Strength of principle was already surprisingly strong to defend the Charter.  This new accusation - the country outside Quebec was so deeply bigoted that only constitutional division could make up for it - was a deep misreading of the country, and so unfair it greatly increased opposition.

The Problem.  And to anyone that had lived both east of Quebec and west of Ontario, it was clear it was not going to work.  The "rest of Canada" did not agree with the assumption.  It was culturally allergic to the idea.  And in truth, the only anger about French Canada that I have ever heard has been limited to the separatists in Quebec.  In Alberta I heard uncounted jokes about Ukrainians, and in New Brunswick about Newfoundlanders, but never about French Canada.  Of all the fights to pick and try to make stick, this was the least well advised.

And it could never have worked.  There is not one other Canada, or two or twenty.  The nation is too big, too diverse, a world of cultures from sea to sea to sea.  There isn't an "other" there.  Canada was and is a new-world federation, and special treatment for any one group was fundamentally incompatible with the cold-forged commitment to fairness that had developed to balance that diversity.

And the real tragedy was the loss of opportunity to build on the enormous store of goodwill in the country to nurture French Canada, always there, however at its height since 1980 when Quebec voted against separation.  Canada was willing and acting to support French language and culture across the nation.  And this all-or-nothing bet wasted this, and actually tried to turn it into its opposite, an intolerance large enough to require the deepest amends.

And unfortunately most of the national political class and media was backing the strategy up.  There was a complacency, a sense that any attachment to the Charter could be ignored, an elite consensus that different views could only mean bigotry.  And, in any case, the threat was ratcheted so high that the citizenry would have to give in.  Denial of the coming failure was nearly absolute.

Communication.  So what could a graduate student in Fredericton, New Brunswick, do?  I tried to balance the message with some truth.  No-one was telling Quebecers the strategy was certain to fail, but the reasons were the opposite of what they were hearing.  The Quebec media was vibrant but on this issue in lock-step, with little presence outside the province.  And the Internet was still mostly unknown!  So I wrote a letter to the editor, sent it to all three major Quebec newspapers, and copied to half a dozen English papers east and west.

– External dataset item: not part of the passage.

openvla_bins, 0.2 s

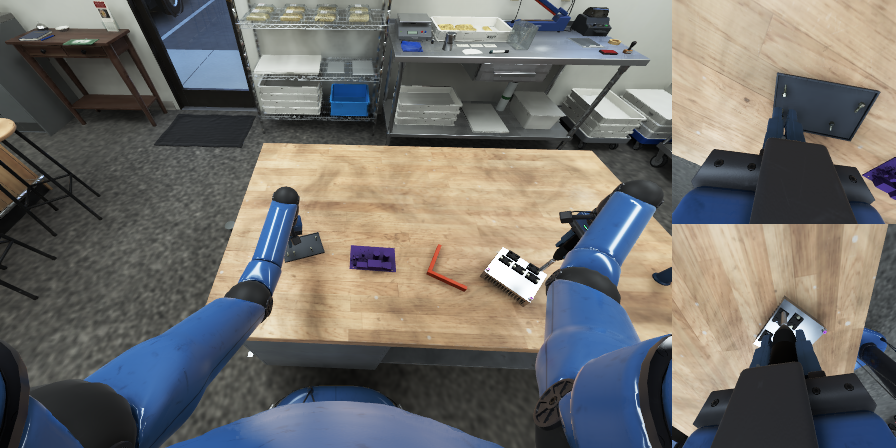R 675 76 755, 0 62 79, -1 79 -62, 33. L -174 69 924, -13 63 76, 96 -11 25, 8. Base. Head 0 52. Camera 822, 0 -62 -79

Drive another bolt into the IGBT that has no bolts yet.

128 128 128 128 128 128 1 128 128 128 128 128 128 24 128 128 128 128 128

The letter was not expected to change course or minds, just to add facts to the conversation, so propaganda could be seen to be untrue.  It was intended to communicate, before the amendments failed, that an assumed intolerance was not just untrue, the concept itself was a non-starter in the rest of Canada.

Epilogue.  In the end, the country rejected the amendments, and a second attempt in a national referendum, unanimously by all provinces and territories and first nations.  However, damage was significant.  A second Quebec referendum on separation was held and narrowly lost.  The province elected non-federalist governments and separatist blocs to the national legislature for many years.

The corner may not have been turned until the 2013 Quebec election.  At the start of the election, the separatist party was soft-pedaling separation, and expected to win a majority.  However, a poll on reaction in the rest of Canada if Quebec did vote to separate was then published, with depressing results summarized as equivalent to "ready to help pack the bags".  Blackmail was suddenly discredited.  A few weeks later, the federalist party won a majority in the Quebec election.

Today, from what I have seen, the center in Quebec today is a confident, new world, bilingual internationalism. The lost opportunity to build something better can still be felt.  However, Canada is still a great country, and Quebec still a great province.  The stronger nation we should be is still ready to be forged into self-awareness by a leadership able to realize the opportunity.  Hope springs eternal!